As I started reading Bourgeault's very accessible and user-friendly book during a silent retreat, I discovered just how important this book really is. For one, Bourgeault does not allow readers to get bogged down in either the history or the theology of centering prayer. Rather, she thrusts her readers right into the practice of centering prayer. She makes no apologies: to get the hang of centering prayer, you must make the effort to do it on a regular basis!

The first section (of four) is appropriately titled, "The Method of Centering Prayer." She instructs readers as the practice and nuances of centering prayer by defining centering prayer and then declaring what it is not. This is important because many Christians (Baptists especially) assume that centering prayer is simply New Age or Buddhist meditation in disguise. Christian centering prayer is not rooted in the east, but is rooted in Jewish rabbinic and mystic tradition. Even Jesus declares in Matthew that when one prays, one should go into a prayer closet to pray to God in "secret." Also, Jesus time and again sought solitude as a forum for building and maintaining his relationship with the Father. Prayer of a similar fashion has also been popularized by such Protestant authors as Henry Blackeby in Experiencing God, although his prescription of prayer is far removed than the intent of centering prayer.

Bourgeault insists that true centering prayer is uniquely Christian and grounded in historic Christian theology because it is a type of prayer that aims at reaching into the very heart of God not to get a word from God or a spiritual insight, but to simply rest in quality intimacy with God. Whereas eastern religions seek to empty the soul/mind or to push thoughts that erupt during meditation aside, centering prayer provides space for thoughts and the imagination to work, but recognizes that one must surrender these thoughts before God. The mind is not occupied by these thoughts or distractions. Instead, the pray-er surrenders thoughts to God and refocuses the heart on spending quality time with the Lord. In this way, true centering prayer allows the believer to "take every thought captive before the Lord," but to practice "dying to self" in the process.

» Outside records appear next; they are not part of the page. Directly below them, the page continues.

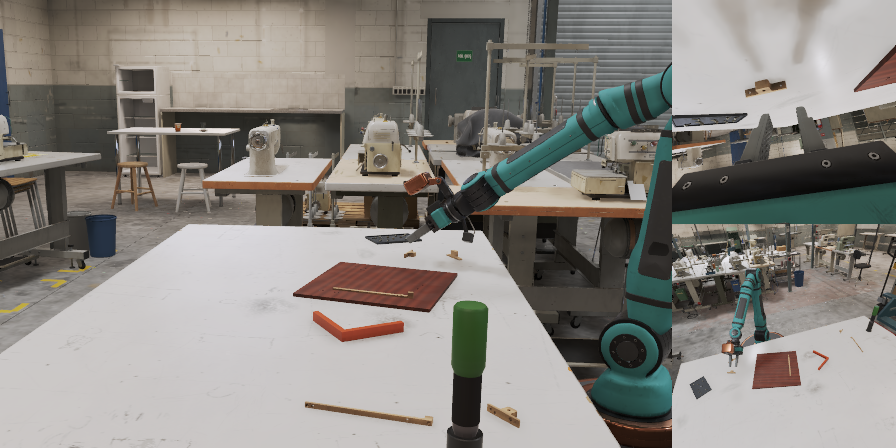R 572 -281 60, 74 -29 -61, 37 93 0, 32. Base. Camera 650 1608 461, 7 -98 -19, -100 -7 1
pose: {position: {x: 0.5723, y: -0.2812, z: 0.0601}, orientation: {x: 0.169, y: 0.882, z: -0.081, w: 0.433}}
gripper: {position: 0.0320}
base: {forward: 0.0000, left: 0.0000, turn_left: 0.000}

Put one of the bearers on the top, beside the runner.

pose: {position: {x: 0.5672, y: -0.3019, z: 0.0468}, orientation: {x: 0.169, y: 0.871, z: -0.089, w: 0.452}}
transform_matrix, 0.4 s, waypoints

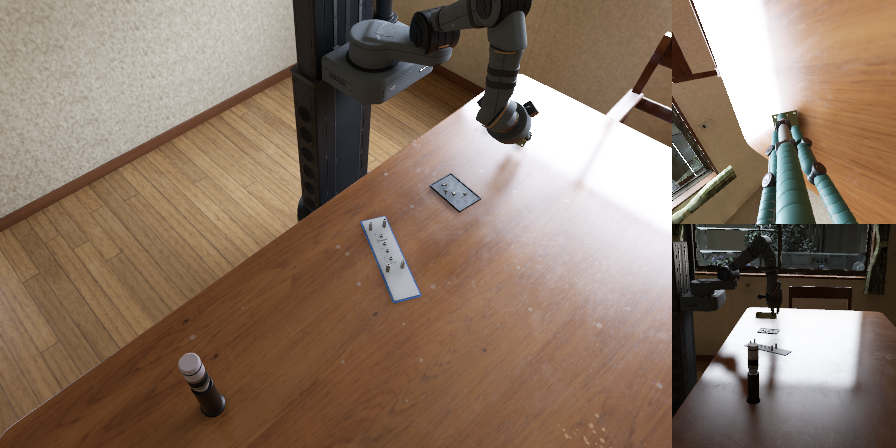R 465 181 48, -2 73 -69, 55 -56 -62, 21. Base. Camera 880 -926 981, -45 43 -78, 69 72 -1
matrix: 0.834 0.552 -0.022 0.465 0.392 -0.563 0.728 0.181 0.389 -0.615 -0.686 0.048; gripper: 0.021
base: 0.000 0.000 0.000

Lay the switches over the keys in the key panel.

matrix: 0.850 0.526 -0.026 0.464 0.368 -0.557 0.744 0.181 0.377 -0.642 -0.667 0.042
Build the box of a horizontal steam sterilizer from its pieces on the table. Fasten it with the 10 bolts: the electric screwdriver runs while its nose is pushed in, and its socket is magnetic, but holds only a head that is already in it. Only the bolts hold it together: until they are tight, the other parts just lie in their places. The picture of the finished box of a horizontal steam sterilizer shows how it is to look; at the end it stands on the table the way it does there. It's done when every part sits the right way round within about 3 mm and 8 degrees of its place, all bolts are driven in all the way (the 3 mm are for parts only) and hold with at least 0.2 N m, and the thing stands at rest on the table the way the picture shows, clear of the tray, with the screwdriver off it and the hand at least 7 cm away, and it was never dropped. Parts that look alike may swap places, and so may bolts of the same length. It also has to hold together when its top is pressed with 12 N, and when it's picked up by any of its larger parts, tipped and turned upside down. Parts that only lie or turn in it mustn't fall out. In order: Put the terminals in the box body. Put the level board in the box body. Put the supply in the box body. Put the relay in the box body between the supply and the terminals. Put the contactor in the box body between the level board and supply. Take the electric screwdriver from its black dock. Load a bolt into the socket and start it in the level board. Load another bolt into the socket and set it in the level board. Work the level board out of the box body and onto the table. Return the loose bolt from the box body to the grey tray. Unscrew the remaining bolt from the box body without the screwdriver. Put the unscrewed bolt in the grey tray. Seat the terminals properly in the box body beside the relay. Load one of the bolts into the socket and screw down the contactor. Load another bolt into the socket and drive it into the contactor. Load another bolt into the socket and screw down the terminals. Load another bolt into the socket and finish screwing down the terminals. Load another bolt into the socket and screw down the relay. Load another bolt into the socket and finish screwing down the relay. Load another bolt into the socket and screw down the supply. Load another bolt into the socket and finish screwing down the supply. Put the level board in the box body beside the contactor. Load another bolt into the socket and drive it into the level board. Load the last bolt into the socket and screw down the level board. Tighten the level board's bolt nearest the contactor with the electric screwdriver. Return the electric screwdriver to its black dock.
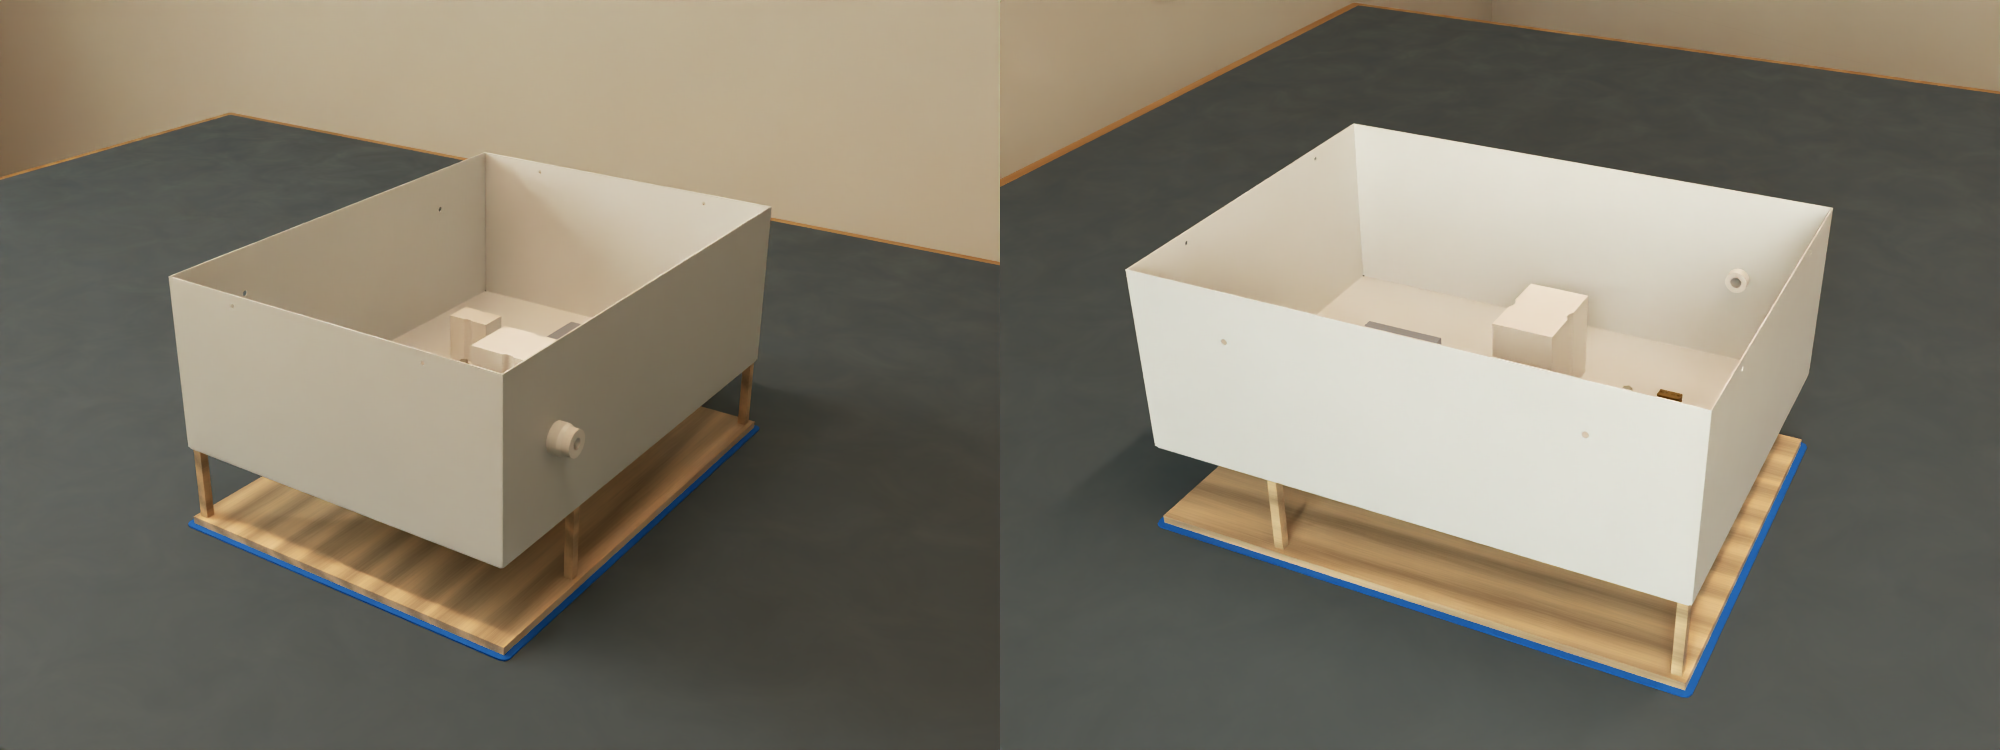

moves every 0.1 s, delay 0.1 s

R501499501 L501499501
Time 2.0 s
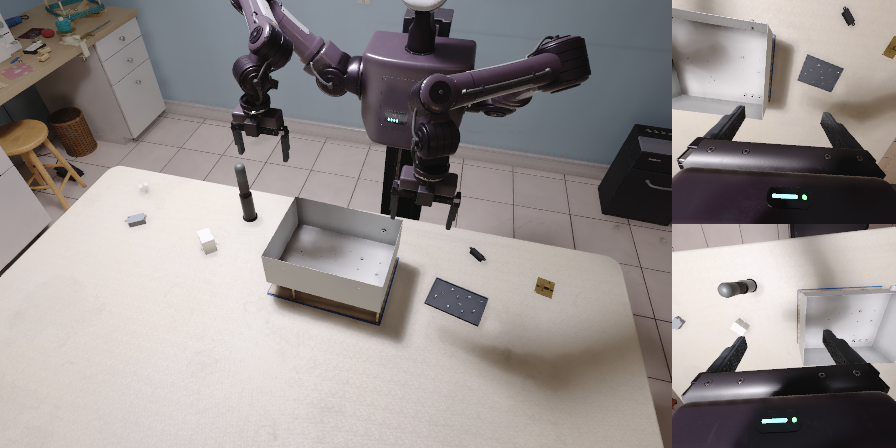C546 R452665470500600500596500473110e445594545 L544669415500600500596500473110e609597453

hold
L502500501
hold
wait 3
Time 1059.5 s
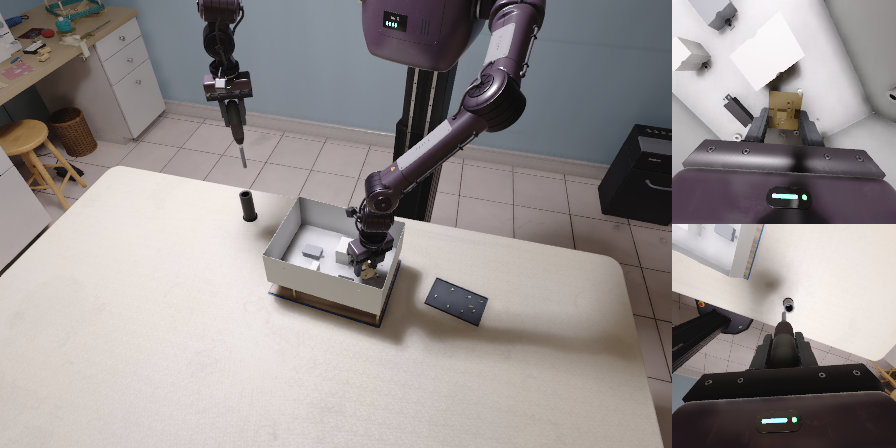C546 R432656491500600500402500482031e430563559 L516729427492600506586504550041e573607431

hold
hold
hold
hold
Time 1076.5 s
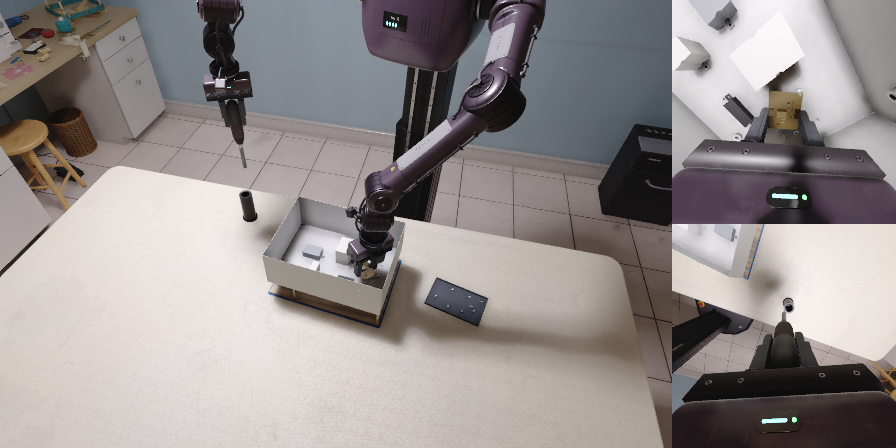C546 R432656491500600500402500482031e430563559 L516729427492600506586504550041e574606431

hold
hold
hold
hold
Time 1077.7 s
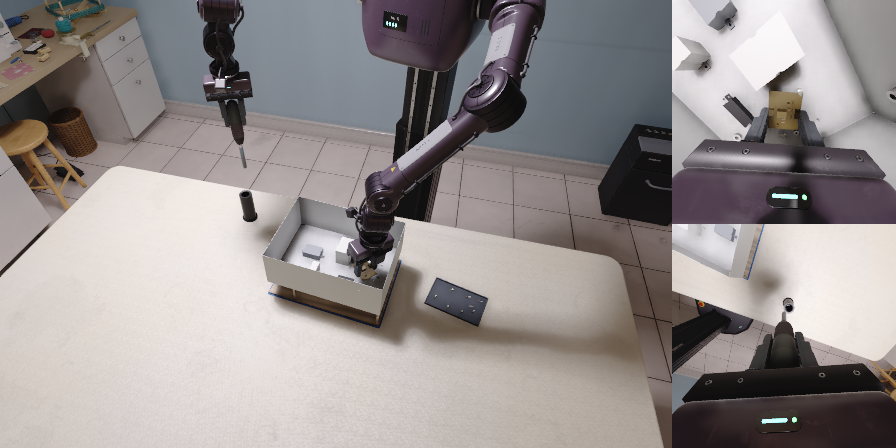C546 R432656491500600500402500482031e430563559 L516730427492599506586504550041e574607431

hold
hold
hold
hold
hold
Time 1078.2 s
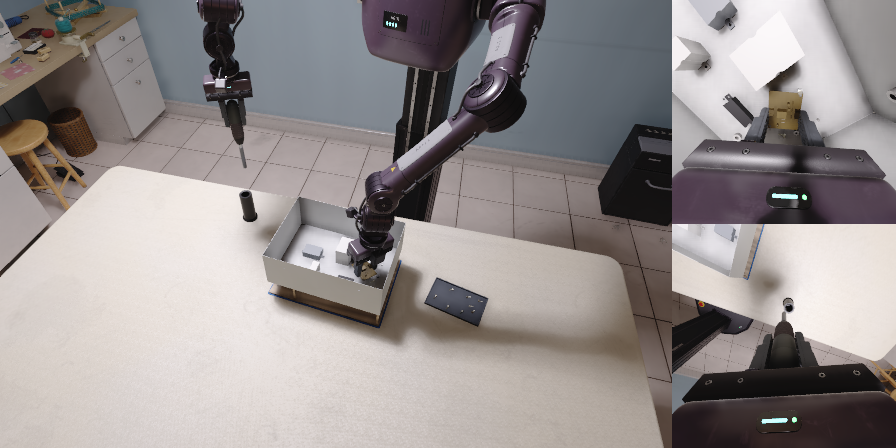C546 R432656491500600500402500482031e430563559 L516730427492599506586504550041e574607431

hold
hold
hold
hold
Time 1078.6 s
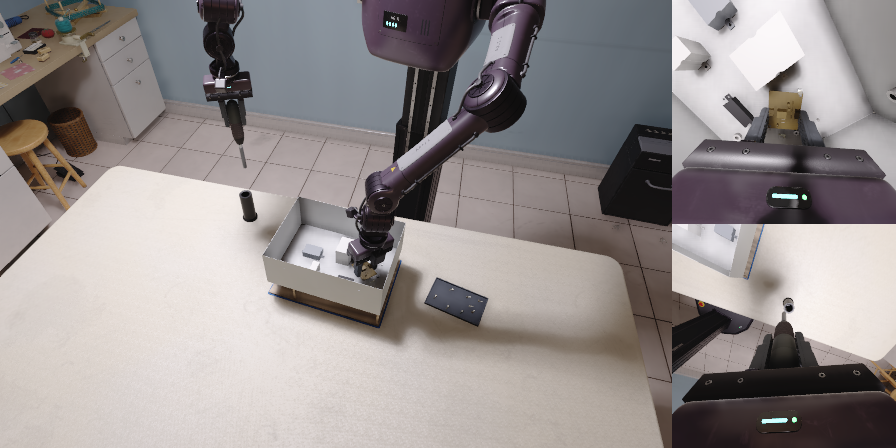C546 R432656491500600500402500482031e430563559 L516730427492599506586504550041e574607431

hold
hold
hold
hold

She writes: "As a method of meditation, Centering Prayer is founded upon the gesture of surrendering, or letting go . . . During the prayer time itself, surrender is practiced through the letting go of thoughts as they arise. Unlike other forms of meditation, neither focused awareness nor a steady witnessing presence is required. There is no need to 'follow' the thought as they arise; merely to let them go promptly as soon as you realize you're engaged in thinking [is the goal]" (162).

Bourgeault tells one story, originally told by Thomas Keating, of a nun that attempted centering prayer for the first time. The nun was frustrated that she could not concentrate on spending time with the Lord in silence. In the midst of her solitude, she was bombarded by her many concerns and worries. She told Keating that in twenty minutes, she had ten thousand thoughts. Keating was overjoyed, for he believed that she had ten thousand opportunities to return to the Lord!

Returning to the Lord in solitude and silence is the key to centering prayer. To help one "return to the Lord", Bourgeault recommends having a "prayer word" that one uses to remind oneself that they are spending time with God, not being distracted. A prayer word, be it "love" or "God" or "Abba," acts like a red string tied around your finger. Whenever you find yourself wandering in your thoughts during prayer, reciting silently your prayer word will help refocus your heart upon God.

Centering Prayer and Inner Awakening has been one of the most user-friendly guides I have read concerning centering prayer. For all of the questions that I had about prayer, Bourgeault has managed to answer almost every one of them. I highly recommend that you invest in this book if you are interested in truly seeking God in both solitude and silence.